5. Eq. 1 - units don't work - is Recharge in units of 1/s (like a volume flux per unit volume)?
6. This is a big numerical model domain with many elements. Was this solved with high-performance computing or anything - or just run on a 'regular' computer? My simulations with this many nodes took weeks to run, but that was 10 years ago.
7. Boundary conditions questions: a) is there any vertical hydraulic gradient on the vertical boundary conditions at the sides? b) Does the model allow for exfiltration at the surface if the water table rises too high? c) I'm surprised the surface air temp and ground surface temperature are so similar. Is there no snow here? The mean annual air temp of 9C suggests there would be.
8. Using mesh size for characteristic length for Peclet number is arbitrary (but maybe common) - how do the authors know what the threshold is for this Pe formulation for which advection matters? Later on they present Pe values and use these to highlight the role of advection, but this is not a formulation for which Pe =1 implies that advection = conduction (like say the Bredehoeft and Papadopulos 1965 formulation does - if I remember right). So what is the threshold for when advection matters? Maybe that is hard to say.
9. The recharge change runs in the groundwater model are interesting (see Table 1), but I'm still not clear where some of these came from (esp. the discrete synthetic scenario). I guess at least one is more of a sensitivity run rather than an expected scenario? Also, it would be helpful if Table 1 were more precise about timelines rather than "present" and "late century". What years are the before/after runs here for?
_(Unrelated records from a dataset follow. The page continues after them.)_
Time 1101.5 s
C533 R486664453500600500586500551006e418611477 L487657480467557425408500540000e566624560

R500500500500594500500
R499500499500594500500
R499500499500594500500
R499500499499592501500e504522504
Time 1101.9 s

10. Model calibration - consider presenting the RMSE normalized to head range. I think that would do a better job of showing the fit. 6.6 m sounds high, but the head is highly variable, so it is not a bad fit at all.
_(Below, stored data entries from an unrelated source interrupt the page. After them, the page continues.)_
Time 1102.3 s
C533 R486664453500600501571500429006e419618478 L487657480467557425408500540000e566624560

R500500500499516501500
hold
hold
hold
11. Where do groundwater temp measurements come from for calibration? Case borehole temp profiles? Pumped groundwater with temp recorded? Open boreholes? Large diameter? Are convection or seasonal bias concerns?
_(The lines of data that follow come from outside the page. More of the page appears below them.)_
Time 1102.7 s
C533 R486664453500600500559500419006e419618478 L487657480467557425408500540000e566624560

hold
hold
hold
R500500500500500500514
12. Figure 7 - it would be interesting to also see changes in discharge presented somehow. The authors talk about changes in recharge (input) and head (storage), but what about output (relevant for some of the reasons groundwater temperature is relevant)
13. L386 "Profile A, located on a glacial plateau, has a shallow seasonal envelope, entirely above the water table, suggesting no advective transfer of the seasonal thermal signal into the saturated zone" - I don't think you have to be saturated for heat advection to matter. It depends on the water flux, not the saturation per se. if you have recharge through the vadose zone, advection can still theoretically matter.
Minor comments
L60-65 - I think the controversy over the role of advection is overstated here. In the Benz et al. study, the authors used a parsimonious approach in a global study and justified this using 2D numerical models of advection and conduction. They basically found that for typical hydrogeological systems and recharge rates, heat advection is not a primary driver of groundwater temperature change. However, they note that is not the case for some basins. Other studies cited here are in steeper topography or with much higher recharge, and so it makes sense that they found that advection mattered.
Figure 11 a - label missing for scale bar?
Conclusions _ 'depth limit of advection overprint' sounds a bit jargony for the conclusions
In general, these comments are all easy to address I think, and I look forward to seeing this article published.